大江山と気動車《36》外出自粛でも旅の気分
京都府の福知山駅を発車したバスは徐々に坂を登ってゆく。丹波と丹後の国境の峠をトンネルで抜けるとあとは坂を海まで駆け降りるだけだ。目指すは与謝野町加悦(かや)である。あっ、地図を見ると右にある山は大江山と記してある。小式部内侍による百人一首の歌の山だ。
大江山いくのの道の遠ければまだふみも見ず天橋立
高校生のころ古文で暗記したあの歌である。若いころの努力は記憶に残る。
ゴーッと軽い音で走るガラガラのローカルバスの座席で、自分に感動していた。確かに加悦の先には天橋立があり、それは午後に見物するつもりなのだ。車窓にはどれが大江山かはわからぬけれど、それは構わない。加悦に行くために選んだルートにこんな素敵な出会いが隠れていた。いいじゃないか小さな旅の発見。
大江山はどんどん右後方に去ってゆき、バスは直線の緩い下り坂を走り、降車予定のSL広場西バス停が近づく。バス停からはのどかな田園地帯を歩いて、野田川を渡るとSL広場だ。ここは1985年に廃線となった加悦鉄道の駅舎や車両を中心に国鉄の蒸気機関車なども保存展示されている。名前はSL広場なのだが、私のお目当ては蒸気機関車ではなく(それも見たいが)1両の気動車、ディーゼルカーである。キハ08というそれは、本来機関車が引っ張る客車だった車両にディーゼルエンジンを載せて自走できるようにしたものなのだ。当初はキハ40と呼ばれていたように思う。戦後の輸送需要逼迫の時期に無理やり造ったものの性能面で難があり、使用区間は限られ数も増えなかったという。
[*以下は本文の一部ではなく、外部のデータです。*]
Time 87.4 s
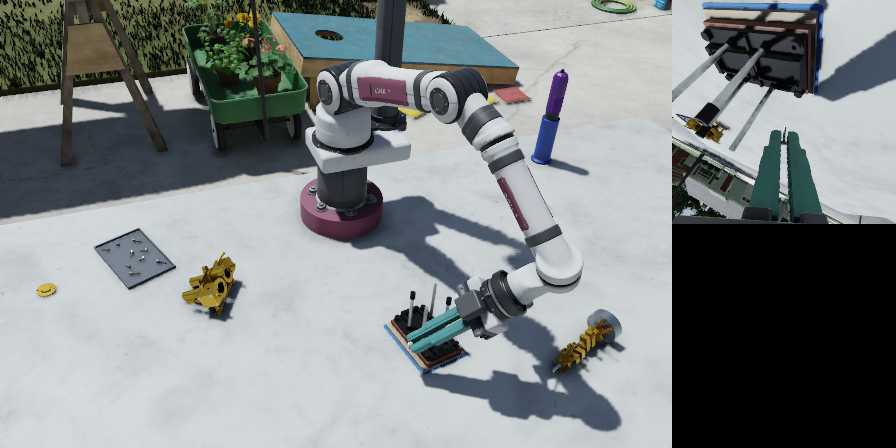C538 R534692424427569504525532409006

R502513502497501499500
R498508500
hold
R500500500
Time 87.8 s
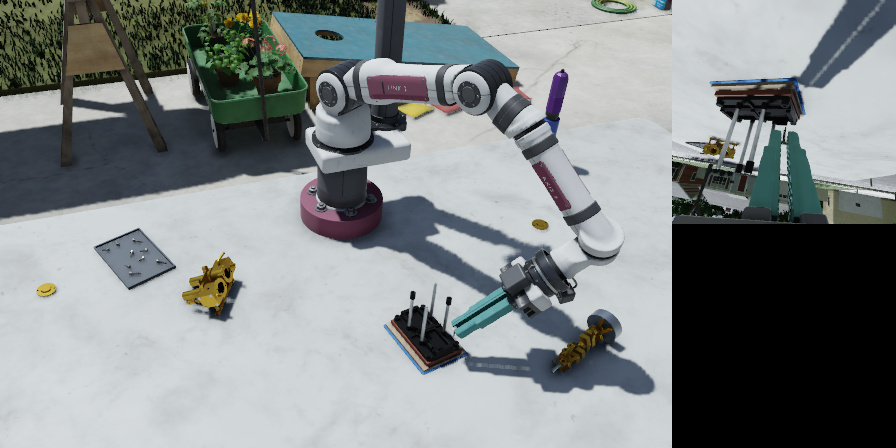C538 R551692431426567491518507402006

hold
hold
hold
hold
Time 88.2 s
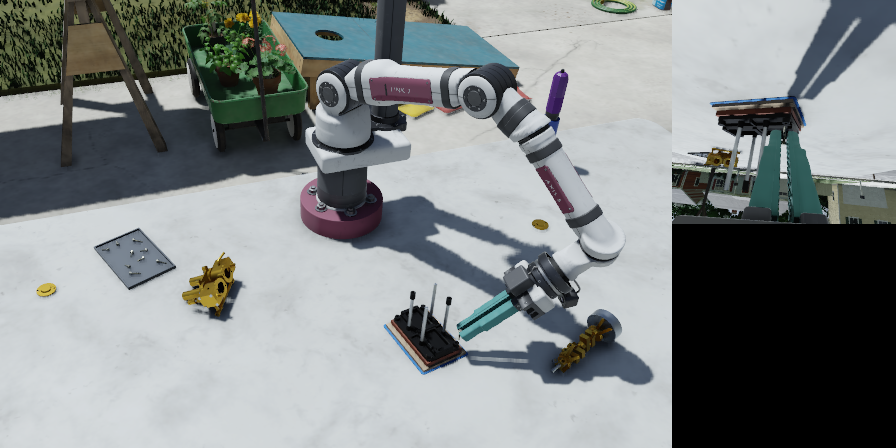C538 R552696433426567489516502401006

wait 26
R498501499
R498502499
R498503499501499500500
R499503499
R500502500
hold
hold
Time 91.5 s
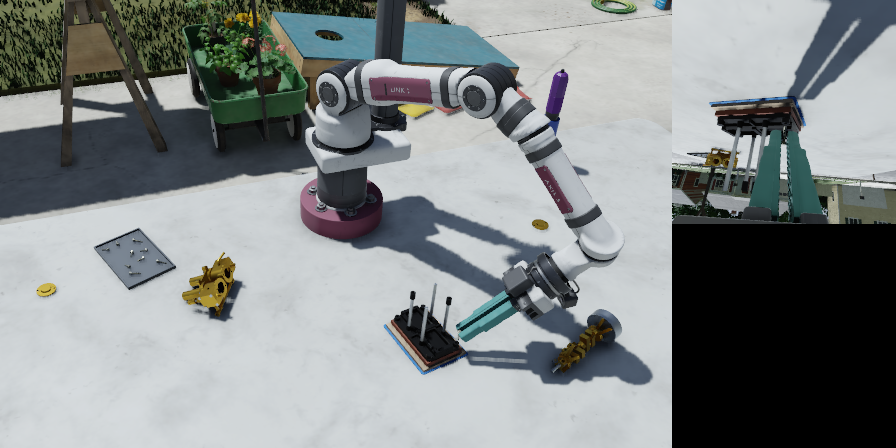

その客車改造気動車を子供のころ雑誌の白黒写真で見て以来ずうっと興味があった。客車なので屋根が高い。何しろ一般車には冷房のない時代の車両なので、車内で見上げると現在の通勤電車より多分30cmは天井が高かった。丸くて高い屋根の車両が、朱とベージュの気動車色に塗られて北海道の原野を走っていたのだ。その客車改造気動車の内1両が丹後の加悦鉄道に譲渡され、退役後はここにあることを知ったのは割と最近だった。SL広場ではほとんどの時間をこのキハ08の周りで過ごした。風雨にさらされているので、時々整備されてはいても車体は傷んでいる。それでも初対面の感動は大きく、眺め撮り描いてあっと言う間に時間が経つ。
加悦はもともと丹後縮緬(ちりめん)の産地。今でも、縮緬で豊かだった時代の木造家屋が残る。加悦鉄道は縮緬や大江山山麓で採掘されたニッケルの輸送を担い、海沿いを走る国鉄宮津線の丹後山田駅(現京都丹後鉄道宮豊線与謝野駅)で国鉄と連絡していた。今では廃線跡が田園のサイクリング道になっている。
実はこの原稿を書きながら調べていたら、なんとSL広場は2020年3月31日に閉園になってしまっていた。貴重な車両がたくさんあるのだが、地元では何とか保存をしてゆきたいと表明している。